Overview
Visual tokenizers play a crucial role in diffusion models. The dimensionality of latent space governs both reconstruction fidelity and the semantic expressiveness of the latent feature. However, a fundamental trade-off is inherent between dimensionality and generation quality, constraining existing methods to low-dimensional latent spaces. Although recent works have leveraged vision foundation models (VFMs) to enrich the semantics of visual tokenizers and accelerate convergence, high-dimensional tokenizers still underperform their low-dimensional counterparts.
In this work, we propose RecTok, which overcomes the limitations of high-dimensional visual tokenizers through two key innovations: flow semantic distillation and reconstruction alignment distillation. Our key insight is to make the forward flow in flow matching semantically rich, which serves as the training space of diffusion transformers, rather than focusing on the latent space as in previous works. Specifically, our method distill the semantic information in VFMs into the forward flow trajectories in flow matching. And we further enhance the semantics by introducing a masked feature reconstruction loss.
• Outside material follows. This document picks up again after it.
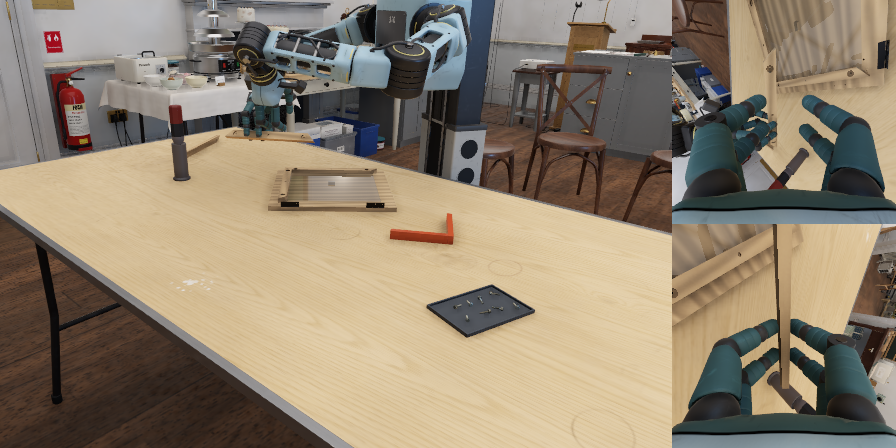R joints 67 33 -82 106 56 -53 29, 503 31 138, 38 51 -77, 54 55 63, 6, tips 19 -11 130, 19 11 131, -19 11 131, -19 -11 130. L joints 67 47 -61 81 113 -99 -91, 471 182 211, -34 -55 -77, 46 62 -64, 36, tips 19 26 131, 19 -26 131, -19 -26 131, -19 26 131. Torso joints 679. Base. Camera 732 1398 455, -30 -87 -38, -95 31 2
Combining the strengths of high-dimensional latent spaces and our proposed inoovations:
- RecTok achieves state-of-the-art results on the gFID-50K ImageNet-1K 256x256.
- RecTok achieves an effective balance among reconstruction, generation quality, and semantic representation.
- We demonstrate that all three aspects mentioned above can be consistently improved by increasing the dimensionality of the latent space.
Motivation
The Dimension Dilemma of Visual Tokenizers.
Increasing the latent dimension presents a challenge, as it often compromises the model's generation ability. So previous tokenizers such as SD-VAE and SD3-VAE are restricted to a low-dimensional space, which in turn limits both reconstruction fidelity and semantic expressiveness.
Semantic Enhancement in the Latent Space.
To address this limitation, previous methods distill semantic information from vision foundation models into the latent space, aiming to enrich the latent representation capacity and accelerate downstream generation training's convergence. These works effectively increase the dimension of latent space from 16 to 32.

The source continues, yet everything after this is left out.